Case Digest: PICOP v. Dequilla, et al.

G.R. No. 172666 : December 7, 2011

PICOP RESOURCES, INCORPORATED (PRI), Represented in this Petition by MR. WILFREDO D. FUENTES, in his capacity as Senior Vice-President and Resident Manager, Petitioner, v. RICARDO DEQUILLA, ELMO PABILANDO, CESAR ATIENZA and ANICETO ORBETA, JR., and NAMAPRI-SPFI, Respondents.

MENDOZA, J.:

FACTS:


The late Atty. Fuentes advised the PICOP management to terminate about 800 employees due to acts of disloyalty, specifically, for allegedly campaigning, supporting and signing a petition for the certification of a rival union, the Federation of Free Workers Union(FFW) before the 60-day "freedom period" and during the effectivity of the CBA. Such acts of disloyalty were construed to be a valid cause for termination under the terms and conditions of the CBA.

PICOP served a notice of termination due to acts of disloyalty to 31 of the 46 employees. Private respondents were among the 31 employees dismissed from employment by PICOP. Enraged at what management did to them, private respondents filed a complaint before the NLRC Regional Arbitration for Unfair Labor Practice and Illegal Dismissal with money claims, damages and attorneys fees. LA rendered a decision declaring as illegal the termination of the private respondents.

PICOP elevated the LA decision to the NLRC but its appeal was dismissed. Upon the denial of their motion for reconsideration, the private respondents brought the case to the CA. CA rendered the subject decision reversing and setting aside the NLRC resolution and reinstating the Decision of the LA.

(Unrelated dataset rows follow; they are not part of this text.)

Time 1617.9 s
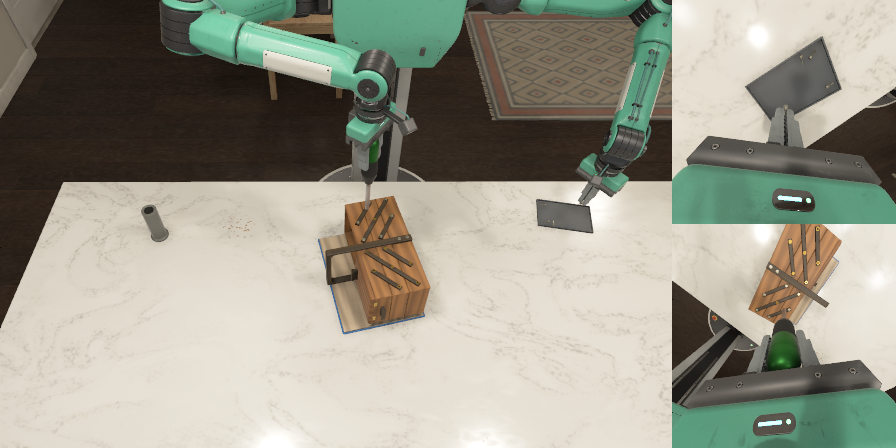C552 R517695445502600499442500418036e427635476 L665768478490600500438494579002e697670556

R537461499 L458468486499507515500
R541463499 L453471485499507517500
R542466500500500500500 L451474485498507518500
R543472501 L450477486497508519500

The CA ruled, among others, that although private respondents signed an authorization for the filing of the petition for certification election of a rival union, PICOP Democratic Trade Unionist-Federation of Free Workers (FFW), such act was not a sufficient ground to terminate the employment of private respondents.

PICOP basically argues that Article 253 of the Labor Code applies in this case. Article 253 of the Labor Code provides that the terms and conditions of a CBA remain in full force and effect even beyond the 5-year period when no new CBA has yet been reached. It claims that the private respondents violated this provision when they campaigned for, supported and signed FFWs petition for certification election on March 19 and 20, 2000, before the onset of the freedom period. It further argues that private respondents were not denied due process when they were terminated. Finally, it claims that the decision of the NLRC on the issues raised was not without merit. Even assuming that it erred in its judgment on the legal issues raised, its error is not equivalent to an abuse of discretion that should fall within the ambit of the extraordinary remedy of certiorari.

ISSUE: Whether or not an existing CBA can be given its full force and effect in all its terms and conditions including its union security clause, even beyond the 5-year period when no new CBA has yet been entered into?

HELD:Court of Appeals decision is sustained.

LABOR LAW


There is no question that in the CBA entered into by the parties, there is a union security clause. The clause imposes upon the workers the obligation to join and maintain membership in the companys recognized union as a condition for employment.

"Union security" is a generic term, which is applied to and comprehends "closed shop," "union shop," "maintenance of membership," or any other form of agreement which imposes upon employees the obligation to acquire or retain union membership as a condition affecting employment.

There is no dispute that private respondents were members of NAMAPRI-SPFL who were terminated by PICOP due to alleged acts of disloyalty. It is basic in labor jurisprudence that the burden of proof rests upon management to show that the dismissal of its worker was based on a just cause. When an employer exercises its power to terminate an employee by enforcing the union security clause, it needs to determine and prove the following:
(1) the union security clause is applicable;
(2) the union is requesting for the enforcement of the union security provision in the CBA; and
(3) there is sufficient evidence to support the decision of the union to expel the employee from the union.

Considering the peculiar circumstances, the Court is of the view that the acts of private respondents are not enough proof of a violation of the Union Security Clause which would warrant their dismissal. PICOP failed to show in detail how private respondents campaigned and supported FFW. Their mere act of signing an authorization for a petition for certification election before the freedom period does not necessarily demonstrate union disloyalty. It is far from being within the definition of "acts of disloyalty" as PICOP would want the Court to believe. The act of "signing an authorization for a petition for certification election" is not disloyalty to the union per se considering that the petition for certification election itself was filed during the freedom period which started on March 22, 2000.